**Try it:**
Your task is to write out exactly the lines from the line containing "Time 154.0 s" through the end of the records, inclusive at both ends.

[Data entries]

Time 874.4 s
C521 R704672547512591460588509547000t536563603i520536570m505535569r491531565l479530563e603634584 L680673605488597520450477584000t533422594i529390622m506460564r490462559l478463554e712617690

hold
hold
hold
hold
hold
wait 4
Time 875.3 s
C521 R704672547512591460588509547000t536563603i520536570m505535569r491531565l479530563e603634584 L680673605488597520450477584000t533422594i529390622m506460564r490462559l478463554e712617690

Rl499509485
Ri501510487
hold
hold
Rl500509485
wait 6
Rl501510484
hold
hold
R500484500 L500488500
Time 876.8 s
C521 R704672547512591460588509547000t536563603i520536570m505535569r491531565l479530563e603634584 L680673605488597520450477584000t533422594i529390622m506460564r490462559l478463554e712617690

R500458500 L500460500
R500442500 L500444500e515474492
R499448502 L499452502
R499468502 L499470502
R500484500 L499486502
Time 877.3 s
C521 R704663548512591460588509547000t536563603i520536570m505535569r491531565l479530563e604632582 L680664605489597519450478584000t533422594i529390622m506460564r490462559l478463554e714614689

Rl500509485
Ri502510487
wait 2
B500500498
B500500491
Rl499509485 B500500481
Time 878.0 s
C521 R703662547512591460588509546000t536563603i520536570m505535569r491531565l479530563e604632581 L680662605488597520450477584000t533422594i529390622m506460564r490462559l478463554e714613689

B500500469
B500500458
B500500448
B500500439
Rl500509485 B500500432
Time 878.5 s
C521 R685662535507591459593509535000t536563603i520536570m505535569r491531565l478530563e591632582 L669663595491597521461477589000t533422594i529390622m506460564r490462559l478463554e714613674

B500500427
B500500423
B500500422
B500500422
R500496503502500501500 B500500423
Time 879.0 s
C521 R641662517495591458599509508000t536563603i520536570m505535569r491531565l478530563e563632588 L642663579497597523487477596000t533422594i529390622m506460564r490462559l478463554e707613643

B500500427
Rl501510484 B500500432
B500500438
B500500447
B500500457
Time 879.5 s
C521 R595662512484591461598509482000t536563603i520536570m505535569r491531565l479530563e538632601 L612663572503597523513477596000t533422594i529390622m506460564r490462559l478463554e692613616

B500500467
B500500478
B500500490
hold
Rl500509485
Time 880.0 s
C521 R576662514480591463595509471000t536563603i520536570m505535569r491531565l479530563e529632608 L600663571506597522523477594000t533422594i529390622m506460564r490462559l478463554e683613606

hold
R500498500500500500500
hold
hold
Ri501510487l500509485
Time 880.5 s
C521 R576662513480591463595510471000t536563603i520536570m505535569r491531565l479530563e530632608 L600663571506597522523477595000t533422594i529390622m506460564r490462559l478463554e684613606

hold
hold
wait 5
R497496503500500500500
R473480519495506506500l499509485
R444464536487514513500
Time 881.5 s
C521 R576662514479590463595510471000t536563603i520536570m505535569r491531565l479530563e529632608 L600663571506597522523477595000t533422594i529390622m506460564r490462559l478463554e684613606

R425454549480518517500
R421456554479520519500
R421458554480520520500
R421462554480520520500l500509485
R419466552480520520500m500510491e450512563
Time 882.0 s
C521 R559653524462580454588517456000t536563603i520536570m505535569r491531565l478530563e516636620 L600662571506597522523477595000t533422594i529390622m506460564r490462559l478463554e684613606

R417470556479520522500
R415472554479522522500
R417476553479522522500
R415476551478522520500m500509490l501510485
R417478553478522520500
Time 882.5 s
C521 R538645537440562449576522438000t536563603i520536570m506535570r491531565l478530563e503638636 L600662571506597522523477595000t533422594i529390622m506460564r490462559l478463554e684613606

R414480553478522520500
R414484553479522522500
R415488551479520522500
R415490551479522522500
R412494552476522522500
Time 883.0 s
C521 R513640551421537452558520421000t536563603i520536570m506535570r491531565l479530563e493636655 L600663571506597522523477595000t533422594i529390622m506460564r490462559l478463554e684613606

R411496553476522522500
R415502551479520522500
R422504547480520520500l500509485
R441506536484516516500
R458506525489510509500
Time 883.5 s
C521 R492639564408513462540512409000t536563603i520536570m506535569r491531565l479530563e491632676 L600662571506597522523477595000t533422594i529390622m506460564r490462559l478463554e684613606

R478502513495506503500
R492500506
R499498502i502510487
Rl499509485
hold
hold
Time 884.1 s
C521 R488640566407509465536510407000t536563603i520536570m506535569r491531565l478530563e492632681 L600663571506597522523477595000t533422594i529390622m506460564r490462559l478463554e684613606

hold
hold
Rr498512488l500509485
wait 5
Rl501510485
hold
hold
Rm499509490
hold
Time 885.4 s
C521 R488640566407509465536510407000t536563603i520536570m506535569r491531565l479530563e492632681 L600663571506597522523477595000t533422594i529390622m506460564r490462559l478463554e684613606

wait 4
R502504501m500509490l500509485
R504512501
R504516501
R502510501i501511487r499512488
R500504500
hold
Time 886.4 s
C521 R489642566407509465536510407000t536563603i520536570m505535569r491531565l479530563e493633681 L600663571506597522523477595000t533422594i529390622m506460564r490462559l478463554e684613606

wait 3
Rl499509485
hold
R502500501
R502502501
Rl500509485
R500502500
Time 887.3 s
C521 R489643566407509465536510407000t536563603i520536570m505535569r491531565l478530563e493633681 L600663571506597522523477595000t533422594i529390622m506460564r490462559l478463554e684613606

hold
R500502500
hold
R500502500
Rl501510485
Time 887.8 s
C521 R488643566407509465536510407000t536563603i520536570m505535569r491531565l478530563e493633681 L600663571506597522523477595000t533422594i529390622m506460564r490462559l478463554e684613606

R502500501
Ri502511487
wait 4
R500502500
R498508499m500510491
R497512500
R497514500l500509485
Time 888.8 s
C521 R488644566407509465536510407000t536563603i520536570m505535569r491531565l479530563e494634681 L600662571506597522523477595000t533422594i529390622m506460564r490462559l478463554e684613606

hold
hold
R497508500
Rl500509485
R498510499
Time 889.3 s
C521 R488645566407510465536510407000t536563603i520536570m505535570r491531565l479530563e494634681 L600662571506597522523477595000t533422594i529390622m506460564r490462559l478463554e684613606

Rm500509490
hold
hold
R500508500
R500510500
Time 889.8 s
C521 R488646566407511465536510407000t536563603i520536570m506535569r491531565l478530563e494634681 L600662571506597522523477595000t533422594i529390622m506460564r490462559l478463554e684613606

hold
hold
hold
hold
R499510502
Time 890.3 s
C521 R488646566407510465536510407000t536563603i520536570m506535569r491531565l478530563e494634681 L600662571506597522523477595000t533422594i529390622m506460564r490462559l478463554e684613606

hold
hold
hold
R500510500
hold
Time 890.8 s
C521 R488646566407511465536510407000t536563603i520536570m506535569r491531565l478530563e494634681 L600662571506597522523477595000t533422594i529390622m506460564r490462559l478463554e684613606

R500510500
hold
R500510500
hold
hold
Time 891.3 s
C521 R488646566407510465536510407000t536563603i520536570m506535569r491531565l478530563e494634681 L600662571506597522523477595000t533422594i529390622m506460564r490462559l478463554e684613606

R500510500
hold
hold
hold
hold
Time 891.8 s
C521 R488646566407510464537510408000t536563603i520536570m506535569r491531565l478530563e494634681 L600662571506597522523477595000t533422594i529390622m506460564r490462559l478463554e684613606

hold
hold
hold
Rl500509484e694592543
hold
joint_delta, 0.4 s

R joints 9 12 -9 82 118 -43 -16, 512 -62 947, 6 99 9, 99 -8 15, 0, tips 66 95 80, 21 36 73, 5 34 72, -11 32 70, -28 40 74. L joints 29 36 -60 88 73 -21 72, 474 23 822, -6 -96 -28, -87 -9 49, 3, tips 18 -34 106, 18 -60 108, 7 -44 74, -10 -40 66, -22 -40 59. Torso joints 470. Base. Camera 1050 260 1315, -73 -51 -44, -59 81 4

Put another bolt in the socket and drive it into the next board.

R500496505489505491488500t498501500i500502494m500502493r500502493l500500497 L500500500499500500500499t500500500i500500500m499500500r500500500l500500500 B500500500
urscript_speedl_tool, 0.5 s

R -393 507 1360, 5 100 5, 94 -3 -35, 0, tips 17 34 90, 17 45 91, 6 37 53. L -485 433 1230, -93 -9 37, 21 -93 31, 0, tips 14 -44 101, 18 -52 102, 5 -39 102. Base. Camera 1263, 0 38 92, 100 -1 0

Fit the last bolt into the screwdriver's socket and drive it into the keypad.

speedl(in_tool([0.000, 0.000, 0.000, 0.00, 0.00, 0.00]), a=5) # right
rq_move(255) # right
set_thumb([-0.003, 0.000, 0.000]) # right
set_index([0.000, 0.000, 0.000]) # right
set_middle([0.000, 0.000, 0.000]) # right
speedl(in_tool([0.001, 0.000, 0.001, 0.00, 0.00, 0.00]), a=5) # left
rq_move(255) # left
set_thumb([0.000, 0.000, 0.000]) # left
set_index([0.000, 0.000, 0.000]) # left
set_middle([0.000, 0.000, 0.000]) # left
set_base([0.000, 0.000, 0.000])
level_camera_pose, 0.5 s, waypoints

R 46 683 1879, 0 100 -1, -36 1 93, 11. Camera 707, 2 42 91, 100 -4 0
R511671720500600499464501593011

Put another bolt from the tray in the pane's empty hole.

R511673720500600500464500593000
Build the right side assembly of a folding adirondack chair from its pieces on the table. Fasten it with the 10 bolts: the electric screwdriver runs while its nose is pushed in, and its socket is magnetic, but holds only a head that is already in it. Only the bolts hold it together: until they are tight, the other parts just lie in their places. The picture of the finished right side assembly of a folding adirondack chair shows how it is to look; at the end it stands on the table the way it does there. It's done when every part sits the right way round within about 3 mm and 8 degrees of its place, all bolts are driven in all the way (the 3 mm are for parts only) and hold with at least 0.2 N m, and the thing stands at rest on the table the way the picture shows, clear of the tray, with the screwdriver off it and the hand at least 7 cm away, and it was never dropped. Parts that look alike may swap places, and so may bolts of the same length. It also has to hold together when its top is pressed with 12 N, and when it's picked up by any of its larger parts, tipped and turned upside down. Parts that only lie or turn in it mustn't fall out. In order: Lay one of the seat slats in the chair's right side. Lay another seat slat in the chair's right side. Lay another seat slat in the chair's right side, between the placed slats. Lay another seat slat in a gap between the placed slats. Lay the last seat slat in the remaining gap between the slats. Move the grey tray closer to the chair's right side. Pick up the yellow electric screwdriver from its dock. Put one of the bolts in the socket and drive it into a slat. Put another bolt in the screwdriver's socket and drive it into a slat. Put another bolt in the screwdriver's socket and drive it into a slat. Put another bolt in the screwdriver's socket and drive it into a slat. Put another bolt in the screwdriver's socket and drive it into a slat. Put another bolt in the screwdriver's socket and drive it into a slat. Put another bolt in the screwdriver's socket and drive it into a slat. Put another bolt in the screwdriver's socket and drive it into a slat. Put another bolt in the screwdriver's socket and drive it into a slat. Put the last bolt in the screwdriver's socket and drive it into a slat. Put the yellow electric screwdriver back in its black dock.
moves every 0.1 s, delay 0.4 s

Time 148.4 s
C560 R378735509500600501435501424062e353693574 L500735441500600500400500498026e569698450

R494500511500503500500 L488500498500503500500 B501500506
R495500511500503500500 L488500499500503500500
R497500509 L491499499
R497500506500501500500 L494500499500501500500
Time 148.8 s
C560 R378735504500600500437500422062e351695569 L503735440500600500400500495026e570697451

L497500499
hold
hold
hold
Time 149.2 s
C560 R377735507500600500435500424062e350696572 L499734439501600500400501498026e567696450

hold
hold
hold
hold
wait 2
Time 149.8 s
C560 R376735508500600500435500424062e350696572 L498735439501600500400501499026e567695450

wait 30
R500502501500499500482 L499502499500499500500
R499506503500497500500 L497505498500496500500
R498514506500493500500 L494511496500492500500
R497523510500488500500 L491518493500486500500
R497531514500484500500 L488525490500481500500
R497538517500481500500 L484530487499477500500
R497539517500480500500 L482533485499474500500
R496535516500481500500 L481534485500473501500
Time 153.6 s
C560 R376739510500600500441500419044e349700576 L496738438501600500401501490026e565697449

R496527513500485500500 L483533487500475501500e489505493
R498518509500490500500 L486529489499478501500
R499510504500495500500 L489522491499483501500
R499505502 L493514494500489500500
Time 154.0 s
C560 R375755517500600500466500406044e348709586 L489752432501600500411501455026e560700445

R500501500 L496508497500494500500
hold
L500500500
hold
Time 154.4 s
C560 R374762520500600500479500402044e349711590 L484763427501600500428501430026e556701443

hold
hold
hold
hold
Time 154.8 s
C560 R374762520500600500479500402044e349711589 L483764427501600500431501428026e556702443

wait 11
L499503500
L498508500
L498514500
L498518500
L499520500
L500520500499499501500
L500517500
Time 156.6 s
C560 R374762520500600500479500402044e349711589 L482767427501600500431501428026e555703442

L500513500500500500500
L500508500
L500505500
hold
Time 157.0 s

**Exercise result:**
Time 154.0 s
C560 R375755517500600500466500406044e348709586 L489752432501600500411501455026e560700445

R500501500 L496508497500494500500
hold
L500500500
hold
Time 154.4 s
C560 R374762520500600500479500402044e349711590 L484763427501600500428501430026e556701443

hold
hold
hold
hold
Time 154.8 s
C560 R374762520500600500479500402044e349711589 L483764427501600500431501428026e556702443

wait 11
L499503500
L498508500
L498514500
L498518500
L499520500
L500520500499499501500
L500517500
Time 156.6 s
C560 R374762520500600500479500402044e349711589 L482767427501600500431501428026e555703442

L500513500500500500500
L500508500
L500505500
hold
Time 157.0 s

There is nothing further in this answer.